Effective production planning and inventory management are critical components for manufacturing firms to optimize operational efficiency and profitability. Susmar Shoes Inc. operates in a competitive environment, producing three similar but distinct shoe types, facing fluctuating demand patterns, raw material costs, and capacity constraints. The core challenge lies in designing an integrated plan that balances production, raw material procurement, and capacity adjustments to maximize profit while maintaining customer satisfaction through timely deliveries.

This analysis applies principles of aggregate production planning, inventory management, and operations strategy to develop a comprehensive monthly plan for Susmar Shoes Inc. for the year 2011. The approach involves evaluating demand forecasts, cost parameters, capacity options, and production sequencing to determine optimal decisions regarding shifts, operating levels, raw material orders, and product mix. The goal is to produce in a cost-effective manner that maximizes revenue, minimizes inventory and penalty costs, and adapts flexibly to demand variations.

Demand Forecast and Pricing

The forecasted demand for 2011 is given monthly for each product (A, B, C), expressed in thousands of units. The selling price per unit is fixed at $17, with raw material costs at $6 per unit and additional supply costs at $1 per unit. Market demand fluctuations necessitate careful planning to avoid stockouts or excess inventory, both of which incur costs. The forecasted total demand varies monthly, requiring dynamic adjustments in production and procurement.
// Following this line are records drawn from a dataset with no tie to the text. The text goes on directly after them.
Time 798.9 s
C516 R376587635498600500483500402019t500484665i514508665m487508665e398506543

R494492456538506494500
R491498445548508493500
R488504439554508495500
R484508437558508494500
Raw Material and Inventory Considerations

Each product consumes one unit of raw material, which initially totals 15,000 units in stock. Raw material procurement costs $6 per unit, with orders placed at the beginning of each month, with a lead time of one month. Raw material is received at the start of the following month, necessitating forecast-based ordering. Inventory carrying costs are $0.15 per unit per month for raw materials, and any leftover raw materials value at $6 per unit at month’s end. Finished goods inventory costs are $0.25 per unit per month, valued at $12 per unit at the end of the year.
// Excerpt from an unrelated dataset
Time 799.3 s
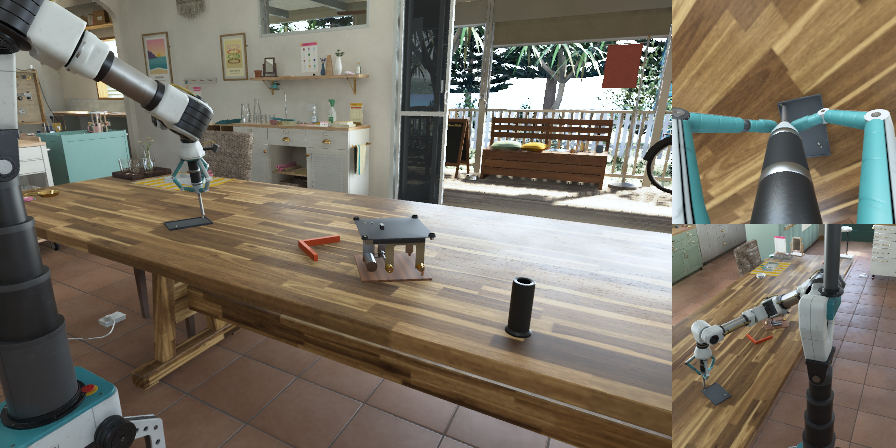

Capacity and Production Constraints

Susmar Shoes can operate either one or two shifts per month. Capacity limits are 10,000 units in a single shift, which can be increased to 12,000 units with overtime, or to 19,000 units in a two-shift operation. Transitioning between shifts involves setup costs ($3,000-$4,000). Capacity adjustments are made in increments of 1,000 units at costs of $600 per thousand units changed, with implications for idle capacity costs ($250 per 1,000 units of unused capacity). The plant’s operating decisions, such as shifts and levels, must consider these costs and capacities to optimize the balance between production and demand.
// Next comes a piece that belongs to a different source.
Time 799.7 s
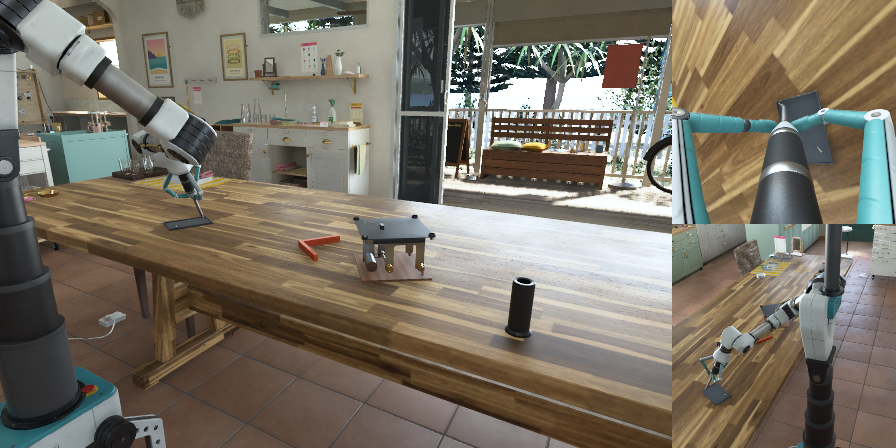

Operational Policies and Restrictions

Production of only one product at a time is permitted, with the production sequence influencing efficiency. Changes in production sequence incur setup costs of $900. The plant can operate from 7,000 units to higher levels depending on decisions about shifts and capacity adjustments. The existing operating level at December 2010 is 10,000 units in a single shift, with a production sequence of B-C-A. Production takes place throughout the month, with finished units delivered at month-end. Overtime costs are 50% higher than regular labor costs ($3.00 per unit).

Cost Structure and Revenue

The firm’s costs include raw materials, labor, overheads (200% of labor), setup, capacity changes, and inventory holding. Penalties of $1 per unit per month for late deliveries are applied for shortages. Revenue is earned from sales ($17 per unit), with rejected or late products incurring penalties or reduced profits. The analysis involves tracking costs and revenues monthly, with the objective to maximize total profit by the year's end.

Decision Variables and Planning Process

The primary decision variables include: number of shifts, operating level (in increments of 1,000 units), production quantities for each product, production sequence, raw material orders, and inventory levels. These decisions are interconnected; changes in capacity or sequence impact costs and ability to meet demand efficiently. A systematic approach involves defining these variables monthly, evaluating their cost implications, and selecting the combination that yields the highest cumulative profit.

Approach to Solution

The solution approach involves a combination of quantitative methods, including linear programming, simulation, and heuristic techniques. First, demand forecasts guide the production schedule, ensuring sufficient raw materials are ordered and capacity is aligned with projected needs. Next, sequence optimization minimizes setup costs and idle times. Adjustments to shifts and capacity tiers are made considering their costs and benefits. Inventory policies aim to balance holding costs against service level requirements. Throughout, costs and revenues are tracked monthly to evaluate the profitability of the plan.

Analysis of Cost Components

The total costs include raw material procurement, setup and capacity change costs, inventory holding, labor costs (regular and overtime), and penalty costs for missed deadlines. These are summed monthly to derive total expenses. Revenue is calculated based on the units sold. Profitability is maximized by minimizing idle and setup costs, aligning production with demand, and optimizing inventory levels.

Conclusion

An integrated production plan for Susmar Shoes Inc. should leverage capacity flexibility, strategic sequencing, and just-in-time procurement to capitalize on demand fluctuations while controlling costs. By carefully managing capacity changes, shifts, and production sequences, the company can improve its profitability, meet customer demands efficiently, and sustain competitive advantage. Continuous evaluation and adjustments based on real-time data and demand trends are essential to maintaining optimal operations throughout the year.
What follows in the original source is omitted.